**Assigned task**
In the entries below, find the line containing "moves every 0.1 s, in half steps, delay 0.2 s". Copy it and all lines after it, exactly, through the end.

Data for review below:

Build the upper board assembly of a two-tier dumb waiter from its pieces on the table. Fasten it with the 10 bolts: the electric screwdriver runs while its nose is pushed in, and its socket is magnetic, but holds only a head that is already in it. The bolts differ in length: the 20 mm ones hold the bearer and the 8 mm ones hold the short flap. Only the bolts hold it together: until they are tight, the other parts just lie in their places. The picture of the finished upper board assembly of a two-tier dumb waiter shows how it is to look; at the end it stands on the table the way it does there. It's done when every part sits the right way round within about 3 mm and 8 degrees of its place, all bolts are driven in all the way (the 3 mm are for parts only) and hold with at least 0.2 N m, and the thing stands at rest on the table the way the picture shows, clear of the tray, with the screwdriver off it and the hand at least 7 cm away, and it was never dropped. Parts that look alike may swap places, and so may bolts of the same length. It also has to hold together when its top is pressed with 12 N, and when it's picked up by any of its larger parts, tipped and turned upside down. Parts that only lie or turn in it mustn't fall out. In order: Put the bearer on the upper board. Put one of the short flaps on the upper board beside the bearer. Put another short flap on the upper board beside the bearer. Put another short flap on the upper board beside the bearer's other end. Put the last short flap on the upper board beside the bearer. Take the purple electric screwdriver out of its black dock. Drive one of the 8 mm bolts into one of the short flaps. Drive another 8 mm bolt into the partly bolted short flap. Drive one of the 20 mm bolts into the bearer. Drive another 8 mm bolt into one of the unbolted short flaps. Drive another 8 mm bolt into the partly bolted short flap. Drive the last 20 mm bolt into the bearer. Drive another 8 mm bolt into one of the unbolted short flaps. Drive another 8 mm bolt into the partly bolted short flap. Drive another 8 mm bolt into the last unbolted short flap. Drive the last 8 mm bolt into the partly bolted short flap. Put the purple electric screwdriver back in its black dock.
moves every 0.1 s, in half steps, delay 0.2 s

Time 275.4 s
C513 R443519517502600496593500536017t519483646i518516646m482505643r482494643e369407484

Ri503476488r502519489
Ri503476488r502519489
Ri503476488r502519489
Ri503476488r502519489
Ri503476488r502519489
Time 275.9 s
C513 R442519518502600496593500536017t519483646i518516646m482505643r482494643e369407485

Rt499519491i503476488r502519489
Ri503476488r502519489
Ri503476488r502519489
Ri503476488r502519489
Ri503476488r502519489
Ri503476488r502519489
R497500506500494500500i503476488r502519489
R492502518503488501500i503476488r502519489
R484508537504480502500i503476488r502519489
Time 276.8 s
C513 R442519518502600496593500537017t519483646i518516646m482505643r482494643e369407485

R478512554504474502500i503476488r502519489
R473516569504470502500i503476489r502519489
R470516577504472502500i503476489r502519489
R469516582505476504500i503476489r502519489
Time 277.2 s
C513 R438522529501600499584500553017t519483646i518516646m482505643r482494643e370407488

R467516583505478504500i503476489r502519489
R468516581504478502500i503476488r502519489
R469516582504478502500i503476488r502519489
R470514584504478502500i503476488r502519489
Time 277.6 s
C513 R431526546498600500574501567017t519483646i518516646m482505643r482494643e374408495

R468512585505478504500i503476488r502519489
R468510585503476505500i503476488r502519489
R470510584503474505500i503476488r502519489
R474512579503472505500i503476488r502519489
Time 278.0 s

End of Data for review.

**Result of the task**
moves every 0.1 s, in half steps, delay 0.2 s

Time 275.4 s
C513 R443519517502600496593500536017t519483646i518516646m482505643r482494643e369407484

Ri503476488r502519489
Ri503476488r502519489
Ri503476488r502519489
Ri503476488r502519489
Ri503476488r502519489
Time 275.9 s
C513 R442519518502600496593500536017t519483646i518516646m482505643r482494643e369407485

Rt499519491i503476488r502519489
Ri503476488r502519489
Ri503476488r502519489
Ri503476488r502519489
Ri503476488r502519489
Ri503476488r502519489
R497500506500494500500i503476488r502519489
R492502518503488501500i503476488r502519489
R484508537504480502500i503476488r502519489
Time 276.8 s
C513 R442519518502600496593500537017t519483646i518516646m482505643r482494643e369407485

R478512554504474502500i503476488r502519489
R473516569504470502500i503476489r502519489
R470516577504472502500i503476489r502519489
R469516582505476504500i503476489r502519489
Time 277.2 s
C513 R438522529501600499584500553017t519483646i518516646m482505643r482494643e370407488

R467516583505478504500i503476489r502519489
R468516581504478502500i503476488r502519489
R469516582504478502500i503476488r502519489
R470514584504478502500i503476488r502519489
Time 277.6 s
C513 R431526546498600500574501567017t519483646i518516646m482505643r482494643e374408495

R468512585505478504500i503476488r502519489
R468510585503476505500i503476488r502519489
R470510584503474505500i503476488r502519489
R474512579503472505500i503476488r502519489
Time 278.0 s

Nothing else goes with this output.